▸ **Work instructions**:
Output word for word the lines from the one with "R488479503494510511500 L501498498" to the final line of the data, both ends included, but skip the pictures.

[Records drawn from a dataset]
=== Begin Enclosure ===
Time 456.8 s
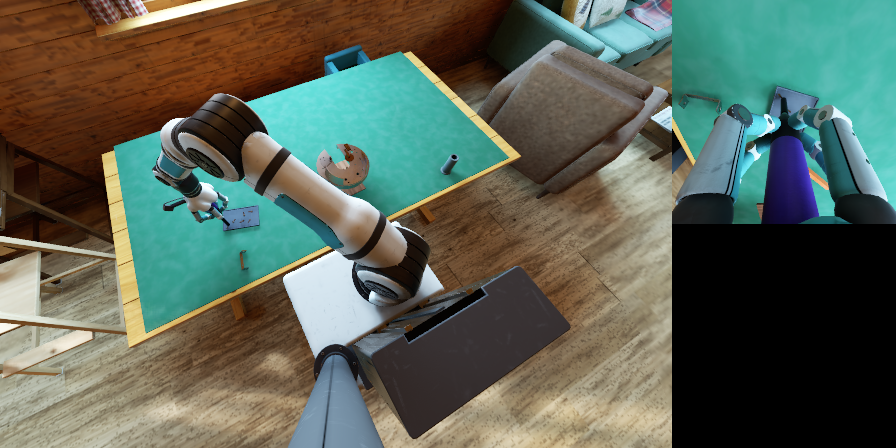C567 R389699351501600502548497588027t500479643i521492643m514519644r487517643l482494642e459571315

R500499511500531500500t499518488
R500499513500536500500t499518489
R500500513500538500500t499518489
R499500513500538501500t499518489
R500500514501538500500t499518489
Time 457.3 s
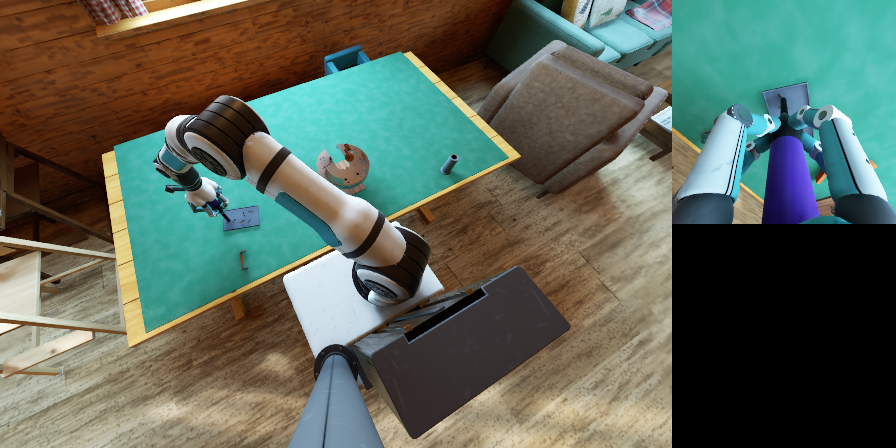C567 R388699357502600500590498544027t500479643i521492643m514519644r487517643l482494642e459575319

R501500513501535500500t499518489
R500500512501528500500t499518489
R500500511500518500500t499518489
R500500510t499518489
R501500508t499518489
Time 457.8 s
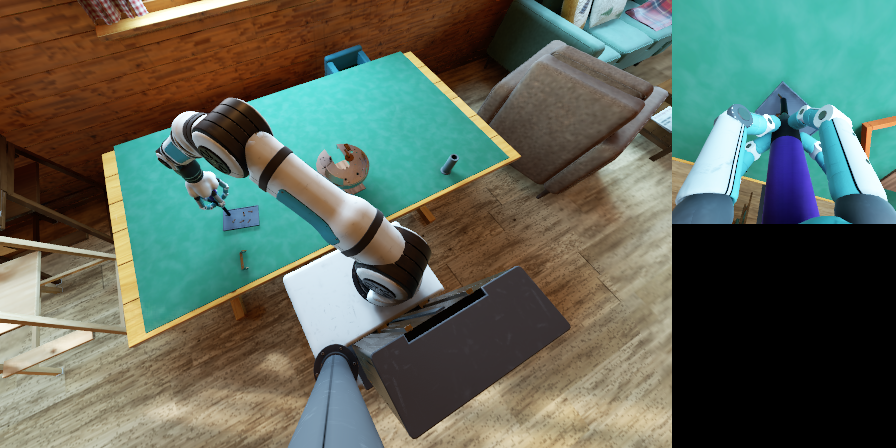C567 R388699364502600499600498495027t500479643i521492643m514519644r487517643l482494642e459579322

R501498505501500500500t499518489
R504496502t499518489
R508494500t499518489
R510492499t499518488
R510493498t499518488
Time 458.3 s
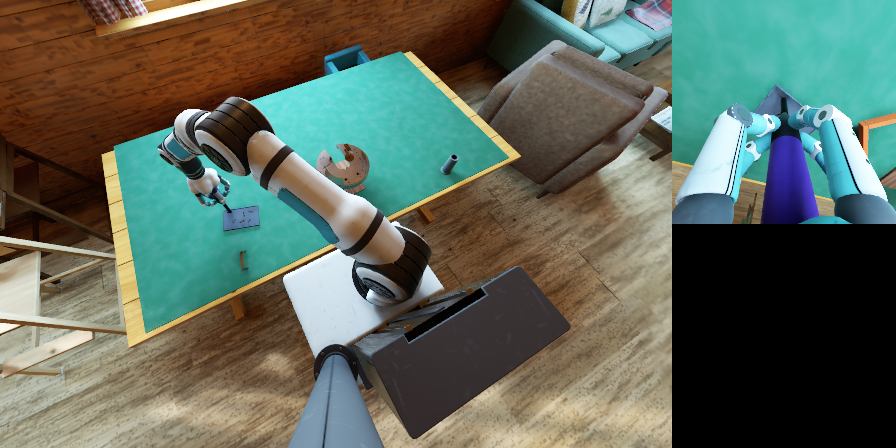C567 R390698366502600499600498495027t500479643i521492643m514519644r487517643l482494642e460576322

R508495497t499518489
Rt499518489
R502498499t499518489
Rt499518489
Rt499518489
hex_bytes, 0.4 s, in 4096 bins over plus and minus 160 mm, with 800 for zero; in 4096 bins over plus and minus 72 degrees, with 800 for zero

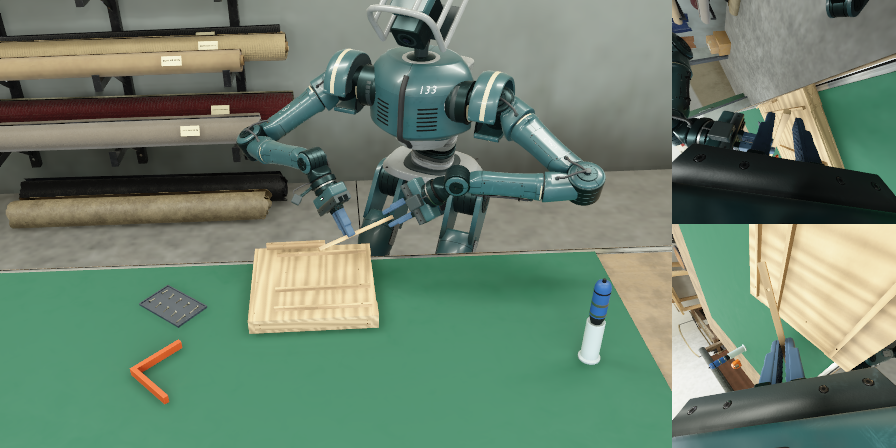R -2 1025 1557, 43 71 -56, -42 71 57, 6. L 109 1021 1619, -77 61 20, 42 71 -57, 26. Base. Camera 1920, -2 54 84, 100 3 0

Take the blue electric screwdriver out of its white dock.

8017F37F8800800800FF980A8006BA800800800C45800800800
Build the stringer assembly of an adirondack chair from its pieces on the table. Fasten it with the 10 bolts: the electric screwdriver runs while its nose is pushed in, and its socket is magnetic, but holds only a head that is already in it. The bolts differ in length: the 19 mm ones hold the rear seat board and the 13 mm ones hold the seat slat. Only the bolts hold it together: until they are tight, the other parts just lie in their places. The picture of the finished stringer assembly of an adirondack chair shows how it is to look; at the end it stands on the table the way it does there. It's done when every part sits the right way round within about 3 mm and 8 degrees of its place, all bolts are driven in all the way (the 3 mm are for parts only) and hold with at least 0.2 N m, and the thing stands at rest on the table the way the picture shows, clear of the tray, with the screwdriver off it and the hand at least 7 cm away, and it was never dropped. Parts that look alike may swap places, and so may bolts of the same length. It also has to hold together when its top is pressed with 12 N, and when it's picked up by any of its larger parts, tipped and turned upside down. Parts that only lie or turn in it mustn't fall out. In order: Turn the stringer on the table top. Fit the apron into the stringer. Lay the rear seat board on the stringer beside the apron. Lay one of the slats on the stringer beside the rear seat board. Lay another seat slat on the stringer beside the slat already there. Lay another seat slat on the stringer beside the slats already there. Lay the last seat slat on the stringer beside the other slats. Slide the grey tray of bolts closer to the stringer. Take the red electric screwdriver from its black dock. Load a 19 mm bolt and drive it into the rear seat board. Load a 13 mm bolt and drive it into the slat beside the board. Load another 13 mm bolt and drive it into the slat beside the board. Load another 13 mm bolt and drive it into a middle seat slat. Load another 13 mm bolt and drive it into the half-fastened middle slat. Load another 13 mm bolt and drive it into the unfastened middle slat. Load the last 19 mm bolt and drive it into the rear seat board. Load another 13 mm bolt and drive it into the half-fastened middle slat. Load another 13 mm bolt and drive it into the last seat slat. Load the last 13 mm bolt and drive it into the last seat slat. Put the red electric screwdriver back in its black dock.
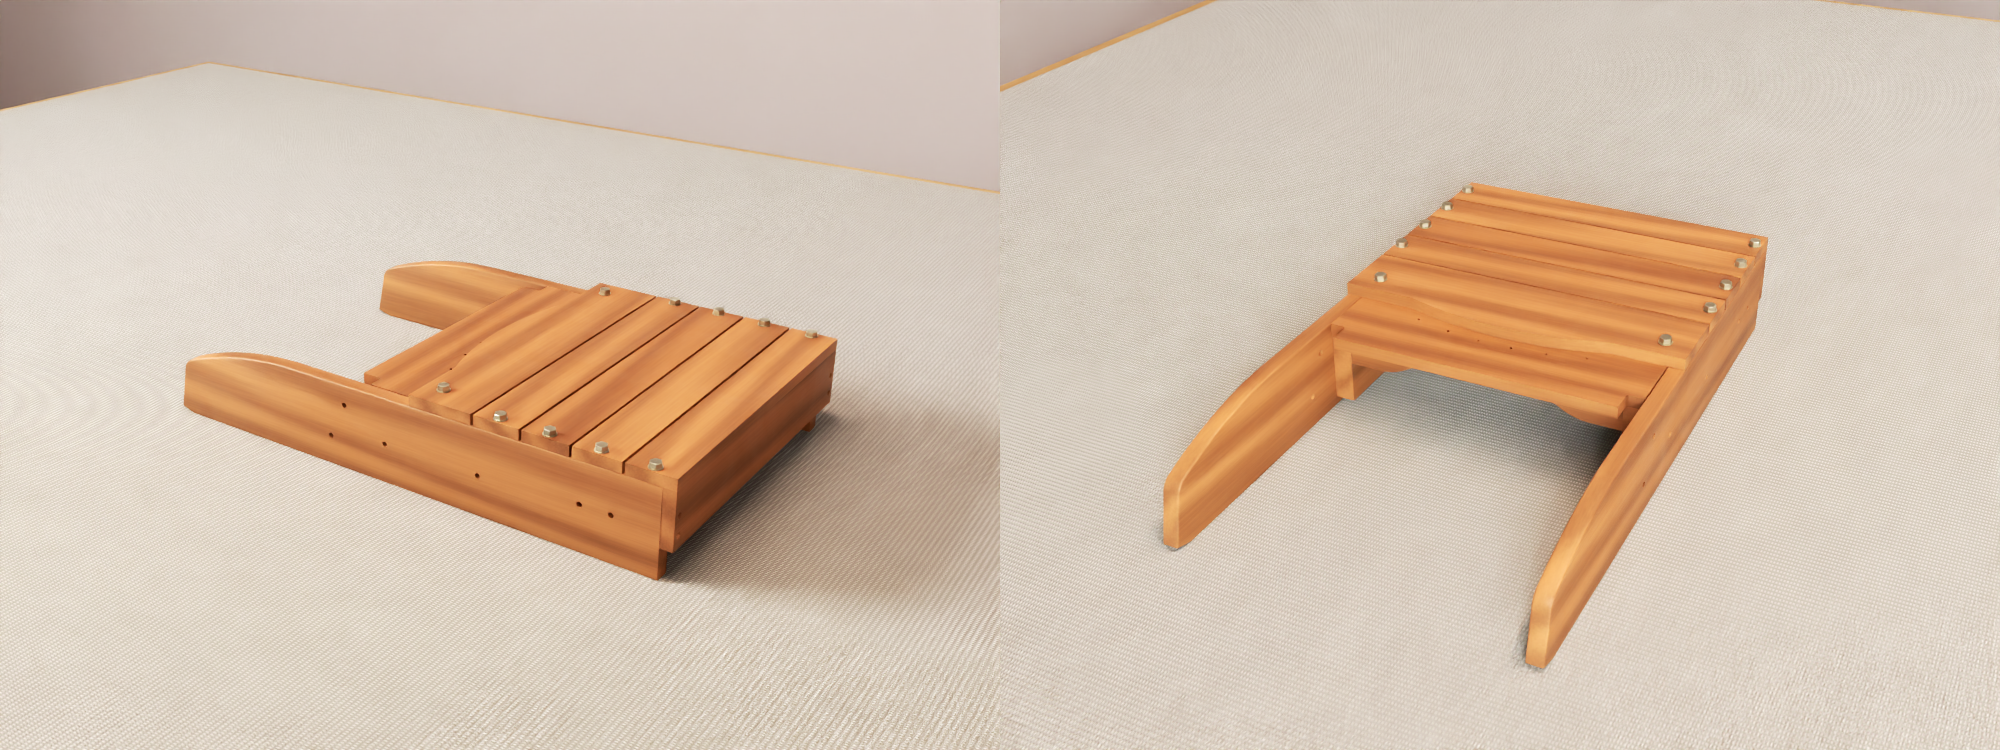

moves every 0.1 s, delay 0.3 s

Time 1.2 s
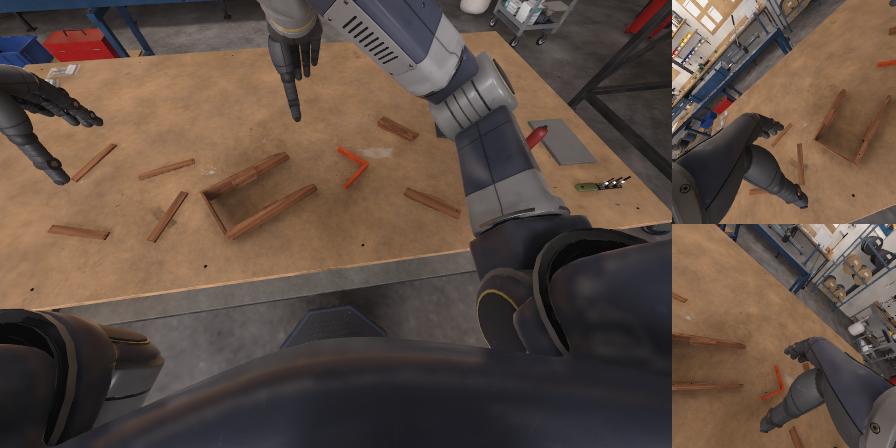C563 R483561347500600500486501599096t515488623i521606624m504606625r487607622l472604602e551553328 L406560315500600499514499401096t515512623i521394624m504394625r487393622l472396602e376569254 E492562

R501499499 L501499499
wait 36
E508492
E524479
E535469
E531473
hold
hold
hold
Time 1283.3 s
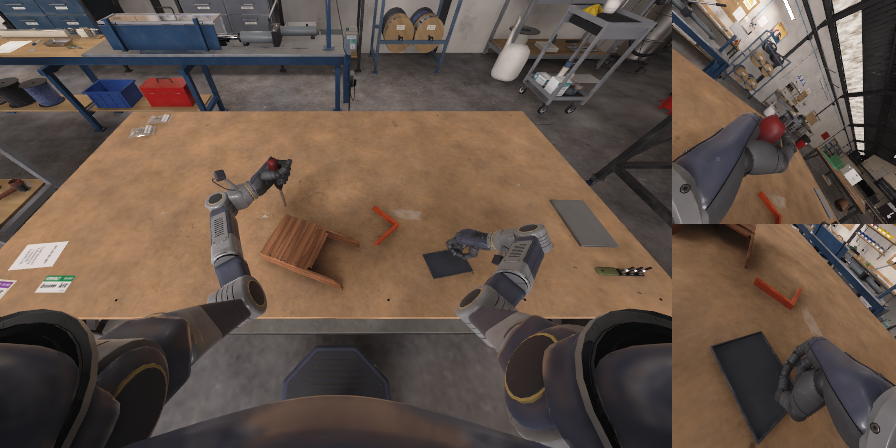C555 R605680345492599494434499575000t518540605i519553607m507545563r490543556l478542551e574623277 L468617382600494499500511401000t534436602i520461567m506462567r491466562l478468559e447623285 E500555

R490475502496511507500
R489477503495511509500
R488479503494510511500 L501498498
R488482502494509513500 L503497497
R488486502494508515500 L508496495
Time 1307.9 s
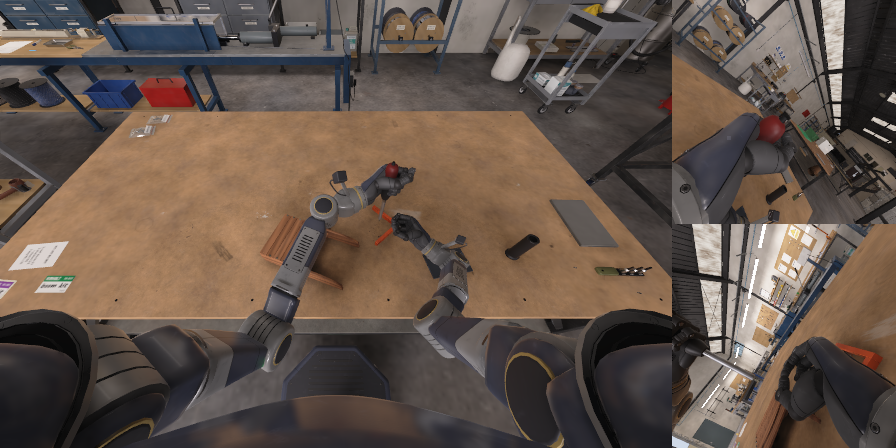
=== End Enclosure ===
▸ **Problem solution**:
R488479503494510511500 L501498498
R488482502494509513500 L503497497
R488486502494508515500 L508496495
Time 1307.9 s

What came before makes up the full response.